元三岛神社的祭典是在每年五月的第二个星期天。氏子有十个町,根岸有上、中、下三区,此外还加入日暮里。我家负责的只有中根岸,祭典开始一周左右,就要开始张挂提灯和注连绳,并且设置神酒所。
祭典时的装饰是轩花,就是在町内每一户的屋檐吊上提灯或插上轩花。轩花是用一种小型角木──只要想像屋顶用的椽木即可──裁成切口一寸x八分,长度一尺二寸,两木条中间削薄钉成十字型,作为补强。中心点再钉上笛竹,竹子末端插上人造轩花──现在都是在小花中间扎一朵大牡丹花。朝水平方向张开的角木末端则是垂挂着提灯。提灯中央写着御祭礼三字,两侧是八角框里有个“三”字,这是元三岛神社的标帜。
这些轩花会钉在家家户户的屋檐下。大约是一家一枝。店面较宽的商家则是两到三枝。这样的商家大约有三十家吧。中根岸约有一千两百户,插轩花的有两百家。像百货公司或大楼的居民,还有对祭典敬谢不敏的民宅、神轿通不过的狭窄小巷,以及创价学会的人都不插。
轩花做完之后,就要设立装饰神轿的神酒所,或待命室的预备处。神酒所以前都要设三、四个,现在只设一个,然后设三个预备处。这些工作结束之后,再请出神轿和山车,加以装饰。到了祭典当天,我的工作就是在神轿最前面打头阵。负责与警察沟通,安排让神轿在约定时间内通过,遵守先前决定的行进路线等。到神轿休息的时候,则去负责上传下达的指示。等祭典结束,还要负责整理。
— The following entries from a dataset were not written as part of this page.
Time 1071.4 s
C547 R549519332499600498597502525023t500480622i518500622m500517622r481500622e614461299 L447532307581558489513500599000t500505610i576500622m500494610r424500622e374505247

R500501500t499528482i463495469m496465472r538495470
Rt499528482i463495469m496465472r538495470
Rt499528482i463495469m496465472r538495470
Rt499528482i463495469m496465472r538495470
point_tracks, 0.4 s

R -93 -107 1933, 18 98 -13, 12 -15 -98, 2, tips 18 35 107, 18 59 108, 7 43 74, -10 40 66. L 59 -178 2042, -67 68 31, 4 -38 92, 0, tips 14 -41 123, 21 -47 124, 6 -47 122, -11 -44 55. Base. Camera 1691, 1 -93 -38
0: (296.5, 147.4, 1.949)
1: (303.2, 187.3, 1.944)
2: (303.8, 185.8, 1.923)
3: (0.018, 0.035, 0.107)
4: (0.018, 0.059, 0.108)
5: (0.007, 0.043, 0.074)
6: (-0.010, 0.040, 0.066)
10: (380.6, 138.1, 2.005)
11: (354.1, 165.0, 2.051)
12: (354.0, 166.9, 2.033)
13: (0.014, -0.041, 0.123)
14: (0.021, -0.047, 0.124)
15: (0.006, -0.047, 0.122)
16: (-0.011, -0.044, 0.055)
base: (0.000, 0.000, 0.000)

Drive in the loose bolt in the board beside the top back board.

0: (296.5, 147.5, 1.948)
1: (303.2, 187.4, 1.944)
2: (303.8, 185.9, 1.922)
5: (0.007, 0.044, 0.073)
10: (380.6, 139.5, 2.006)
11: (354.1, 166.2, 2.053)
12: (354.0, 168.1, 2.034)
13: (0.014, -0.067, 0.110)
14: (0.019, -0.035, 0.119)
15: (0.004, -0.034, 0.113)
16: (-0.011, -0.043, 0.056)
在这元三岛神社的氏子当中,有相当多老板都很喜欢祭典,说是每年若没插上提灯和轩花,就没有祭典的气氛。不过会这么做的,在氏子的十个町当中也只有根岸。町内有大小神轿各一乘,但元三岛神社的神轿在战争中烧毁,已经没有了。三社神(浅草神社)和小野照神(入谷小野照崎神社)、鸟越神(鸟越神社)在其本社都有神轿。可能是代替根岸受灾吧,元三岛神的神轿全都烧得一乘不剩。据说本社没有神轿会挫低气势,所以有人提议应将其复兴,机运才会提高,但是现在这个时机点并不妥当。因此每三年会有一次,集合十个町氏子的十二、三乘神轿联合游行。
之前已经举行了两、三次了。由于根岸有花柳巷营生,也有艺妓,所以就在祭典时表演手古舞。在游行的前端跳手古舞特别热闹。不过要跳手古舞,就得先教众艺妓唱木遣调。木遣调自然由我爸和我去教她们。
去年轮到中根岸主事,可是这年代艺妓少了很多,只好从各町各召募两名年轻女孩来,然后教这些生手唱木遣调。从十号开始两星期之间,每天晚上用录影带教学。木遣调这种歌并没有那么困难,可是这些女孩可能是没什么意愿学吧。不过好歹到了当天,我们跟在她们身边领唱总算过关了。
木遣这种玩意儿,本来就没什么趣味吧,还不如去唱卡拉OK来得好玩。但是我们是做生意的嘛,去参加祭典,众头领都会汇聚一堂,抬着轿子出宫,或是神轿回宫等都要唱木遣。若是这时候不会唱那可就丢脸了。另外像是建屋上梁的时候,一定会有伙计说:“头领,唱个木遣调吧。”若是这时候不会唱,那可说不过去。
我老爸就是木遣调的老师,但是我没向我爸学过。因为就算我爸教我,我也学不好。工作归工作,我会请他教我。像木遣这种东西,还是跟别人学,比较记得住。大概是二十年前左右吧。我刚进组织的时候,就拜在浅草一位名叫三星的师傅门下,学了十年直到他过世为止。我记得那时候一个月大约有半个月都在浅草学练唱。
根岸和浅草那些地方不同,并没有观光的元素,但我觉得这样反而办祭典的意念比浅草等地还要强。以根岸来说,办祭典的时候从没想到要去吆喝人们来参加。地方上的人很多都喜爱祭典,所以大家心里暗下决定:“既然要办,就要办得风风光光的。”而且没有外人参加,町里的人正好可以玩得更尽兴。说悠哉好像有点怪,不过真的有种轻松舒服的感觉。一旦到了祭典,平时不常露面的人也都出来了。
从行之松越过十字路口,就是日暮里了,但它和根岸在氛围上略有不同。由于日暮里的町会也认为没有张灯结彩就不像个样,所以也有顾客就说那就做吧,去找头领帮忙,然后委托我们制作。但是日暮里不是我家的区域,而且那区也有他们的头领,所以我都会请他们先去找他们的头领,若是他们不做,我们才接下这档生意。